Апостат - страница 7
Одесную рассаживались самые запоздалые путешественники. Недавняя девица в широченном, не по груди бюстгальтере, вывалила поверх своих бёдер отроковицы ворох краснозвёздых газет, пыльных, даже распадающихся в персть, яростно щёлкнула резинками на ключицах, придавши росткам груди параллельное своему взору направление, и свирепо чмокнув в сторону американок (проскочила малиновая, в солнечном луче, кисея слюны, от резца до резца — знак нечищенных зубов да с утра выкуренной папиросы подешевле), яростно залистала, застывши вдруг там, где вкруг гельветской горы, предводительствуемый швейцарским же демагогом, замер его выдрессированный народец, подсолнухолицый (добрая половина семечек уже выедена, а то и вовсе сопрела) и с таким простодушным выражением самоуверенной доброхотности вольноотпущенника (выговорившего себе право харчеваться при кухне бывшего своего владельца), словно он, сколопендролапый, исхитрился провести через вёрткий перекрёсток Фемиду своего государства, не опрокинув её под колёса; или разгромил гидру «расизма» на одну из её голов, заклеймивши, как полагается, побеждённую; или умудрился распять на цирковом, последние смоляные испарения отдающем заборе, соседскую кошку, всё стонущую по-девичьи, истекая в ночи голубой кровью: «А! А! А!», — да бия проникновенно и ритмично (в моём, в моём стихотворном ладе!) обрубком хвоста хвойную слезу. И всякий раз, когда девица настигала арьергард очередной газеты, она, словно скатываясь со склона, ускоряла процесс листания, зрачки её бегали всё ошарашеннее, пальцы подскакивали тяжко и неуклюже, будто в каждом из них сидело по евнухозадому бесёнку, а добросовестно отрабатывающие жалованье плачеи скрещивали их помимо воли покойника, — и трепетала кликушеская жилка шелушащегося виска.

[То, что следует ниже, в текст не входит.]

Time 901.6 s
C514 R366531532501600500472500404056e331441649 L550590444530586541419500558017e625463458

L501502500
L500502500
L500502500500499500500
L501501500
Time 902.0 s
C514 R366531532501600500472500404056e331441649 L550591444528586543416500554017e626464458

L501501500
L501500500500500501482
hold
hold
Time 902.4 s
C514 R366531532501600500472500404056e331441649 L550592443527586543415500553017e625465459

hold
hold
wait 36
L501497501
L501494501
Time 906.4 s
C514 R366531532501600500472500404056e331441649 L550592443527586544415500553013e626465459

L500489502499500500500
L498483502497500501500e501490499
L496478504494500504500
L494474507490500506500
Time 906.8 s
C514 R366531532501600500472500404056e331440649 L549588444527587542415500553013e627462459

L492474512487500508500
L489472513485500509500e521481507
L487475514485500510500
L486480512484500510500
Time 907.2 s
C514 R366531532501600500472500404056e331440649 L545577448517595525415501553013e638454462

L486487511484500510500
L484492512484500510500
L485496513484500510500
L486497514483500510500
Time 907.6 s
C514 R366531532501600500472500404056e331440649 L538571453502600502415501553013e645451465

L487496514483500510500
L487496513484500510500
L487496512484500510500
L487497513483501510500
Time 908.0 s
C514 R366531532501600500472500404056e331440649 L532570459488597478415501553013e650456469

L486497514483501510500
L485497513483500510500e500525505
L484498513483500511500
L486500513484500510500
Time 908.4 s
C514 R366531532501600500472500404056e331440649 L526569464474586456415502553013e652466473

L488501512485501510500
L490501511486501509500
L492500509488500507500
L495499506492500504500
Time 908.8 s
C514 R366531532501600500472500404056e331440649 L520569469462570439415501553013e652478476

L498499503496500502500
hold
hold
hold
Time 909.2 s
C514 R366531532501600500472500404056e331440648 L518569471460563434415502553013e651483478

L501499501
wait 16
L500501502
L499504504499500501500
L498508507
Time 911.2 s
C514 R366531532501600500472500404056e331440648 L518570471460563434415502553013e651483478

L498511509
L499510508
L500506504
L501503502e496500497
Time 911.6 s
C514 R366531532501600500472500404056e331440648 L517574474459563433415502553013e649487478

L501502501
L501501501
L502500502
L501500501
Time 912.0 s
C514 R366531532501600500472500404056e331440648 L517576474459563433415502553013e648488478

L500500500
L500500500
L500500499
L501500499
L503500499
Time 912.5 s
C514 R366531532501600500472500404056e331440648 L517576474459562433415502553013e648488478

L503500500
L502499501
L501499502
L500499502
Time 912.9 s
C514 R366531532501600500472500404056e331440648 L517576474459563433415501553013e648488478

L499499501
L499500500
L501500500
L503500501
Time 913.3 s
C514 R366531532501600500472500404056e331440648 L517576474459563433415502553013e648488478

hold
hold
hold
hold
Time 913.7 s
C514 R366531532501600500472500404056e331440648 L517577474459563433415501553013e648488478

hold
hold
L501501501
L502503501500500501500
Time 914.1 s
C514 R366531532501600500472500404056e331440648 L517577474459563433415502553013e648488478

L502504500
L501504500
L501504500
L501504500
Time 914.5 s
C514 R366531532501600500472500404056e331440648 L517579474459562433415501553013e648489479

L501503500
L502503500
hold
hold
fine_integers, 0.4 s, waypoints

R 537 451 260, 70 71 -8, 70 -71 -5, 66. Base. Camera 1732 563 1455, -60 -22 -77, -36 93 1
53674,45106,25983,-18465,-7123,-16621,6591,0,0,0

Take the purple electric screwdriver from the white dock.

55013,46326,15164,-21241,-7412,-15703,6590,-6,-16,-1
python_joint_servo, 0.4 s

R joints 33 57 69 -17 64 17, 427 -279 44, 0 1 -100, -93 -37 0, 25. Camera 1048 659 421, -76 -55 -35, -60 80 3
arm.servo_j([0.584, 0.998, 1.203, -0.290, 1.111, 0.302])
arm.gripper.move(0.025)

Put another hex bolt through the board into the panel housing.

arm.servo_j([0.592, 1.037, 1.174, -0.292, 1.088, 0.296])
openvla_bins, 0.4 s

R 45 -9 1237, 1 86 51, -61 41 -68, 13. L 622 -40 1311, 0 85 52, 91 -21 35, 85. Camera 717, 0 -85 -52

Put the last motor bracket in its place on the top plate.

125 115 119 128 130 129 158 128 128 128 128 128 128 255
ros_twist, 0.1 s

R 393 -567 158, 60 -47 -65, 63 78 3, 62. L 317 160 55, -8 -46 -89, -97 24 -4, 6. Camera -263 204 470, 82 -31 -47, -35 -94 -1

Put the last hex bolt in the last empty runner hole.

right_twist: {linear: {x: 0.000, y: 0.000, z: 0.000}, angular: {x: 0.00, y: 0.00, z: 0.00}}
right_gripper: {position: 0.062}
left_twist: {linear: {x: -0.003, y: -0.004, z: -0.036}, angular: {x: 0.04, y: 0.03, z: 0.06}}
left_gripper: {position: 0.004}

Правее потребительницы подёнщицких потуг, липнув левым оком к её газетным страницам, — но неумолимо соскальзывая по ним, — одновременно небрезгливой конечностью с ровно обгрызанными ногтями могильщика обнажая (точно таща нож из-за голенища) компьютер от палевого чехла с головастым чернильным пятном всех оттенков зелени, склонился рыжебородый блондин в шёлковой косоворотке, успев углубить на лбу и без того гигантскую влажную розовую морщину (словно щель обитаемой майской раковины), прислушивался, как другой бородач, большеухий, с кучерявящейся аж до самых глаз растительностью, втолковывал американочкам красоты родного городка Pessac, что в Бордо, а девичий хор понимающе, с надрывными нотками гнусавового восхищения и лупоглазой мимикой, выражающей идентичное акме энтузиазма, подтягивал: «О-о-о-е-э-э», — переливая тотчас заокеанское своё одобрение в соответствующее галлизированное, но не столь могучее блеяние: «Е-е-е-и-и-и-и!».
Рядом с уже разевавшимся компьютером устроилась, в обнимку с продуктами, обёрнутыми также в левацкую лютецивую газетку, бледная, блистающая проплешиной в фридрихсдор дама (серое платье, профессорская дряблость груди, имитирующей бесформенность процесса познания), судачащая о тонкостях диабетической диеты с таким смаком, что у Алексея Петровича, хоть и не был он голоден, заурчало и желудке, — который, как известно, есть душа!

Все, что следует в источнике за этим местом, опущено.